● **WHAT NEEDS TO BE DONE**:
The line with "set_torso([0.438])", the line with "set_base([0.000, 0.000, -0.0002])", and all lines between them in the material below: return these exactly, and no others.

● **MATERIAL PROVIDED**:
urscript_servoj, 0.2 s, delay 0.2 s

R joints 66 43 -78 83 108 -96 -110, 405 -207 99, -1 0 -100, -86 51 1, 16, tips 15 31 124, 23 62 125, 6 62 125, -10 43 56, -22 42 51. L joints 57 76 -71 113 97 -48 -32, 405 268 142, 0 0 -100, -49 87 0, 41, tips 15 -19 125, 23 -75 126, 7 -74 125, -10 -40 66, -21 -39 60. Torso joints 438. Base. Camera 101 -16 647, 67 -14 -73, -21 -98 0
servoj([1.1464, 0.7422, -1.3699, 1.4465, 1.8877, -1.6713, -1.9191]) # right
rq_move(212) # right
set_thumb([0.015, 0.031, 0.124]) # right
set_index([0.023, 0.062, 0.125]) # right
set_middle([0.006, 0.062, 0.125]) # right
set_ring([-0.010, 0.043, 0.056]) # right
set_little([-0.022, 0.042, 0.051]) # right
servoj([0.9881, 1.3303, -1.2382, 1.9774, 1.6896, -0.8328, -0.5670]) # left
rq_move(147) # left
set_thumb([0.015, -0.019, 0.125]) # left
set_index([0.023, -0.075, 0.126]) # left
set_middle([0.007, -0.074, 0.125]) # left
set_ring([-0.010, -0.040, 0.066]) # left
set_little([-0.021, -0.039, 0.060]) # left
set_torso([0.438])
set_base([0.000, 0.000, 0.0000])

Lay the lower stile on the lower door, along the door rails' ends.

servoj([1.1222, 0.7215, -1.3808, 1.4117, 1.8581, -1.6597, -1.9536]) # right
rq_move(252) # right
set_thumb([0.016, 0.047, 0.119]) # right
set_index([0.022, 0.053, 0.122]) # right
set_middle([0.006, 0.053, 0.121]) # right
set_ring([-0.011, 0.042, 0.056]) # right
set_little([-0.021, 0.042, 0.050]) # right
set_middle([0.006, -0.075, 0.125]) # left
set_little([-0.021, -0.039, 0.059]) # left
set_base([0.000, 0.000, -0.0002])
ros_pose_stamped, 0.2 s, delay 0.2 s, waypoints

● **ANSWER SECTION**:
set_torso([0.438])
set_base([0.000, 0.000, 0.0000])

Lay the lower stile on the lower door, along the door rails' ends.

servoj([1.1222, 0.7215, -1.3808, 1.4117, 1.8581, -1.6597, -1.9536]) # right
rq_move(252) # right
set_thumb([0.016, 0.047, 0.119]) # right
set_index([0.022, 0.053, 0.122]) # right
set_middle([0.006, 0.053, 0.121]) # right
set_ring([-0.011, 0.042, 0.056]) # right
set_little([-0.021, 0.042, 0.050]) # right
set_middle([0.006, -0.075, 0.125]) # left
set_little([-0.021, -0.039, 0.059]) # left
set_base([0.000, 0.000, -0.0002])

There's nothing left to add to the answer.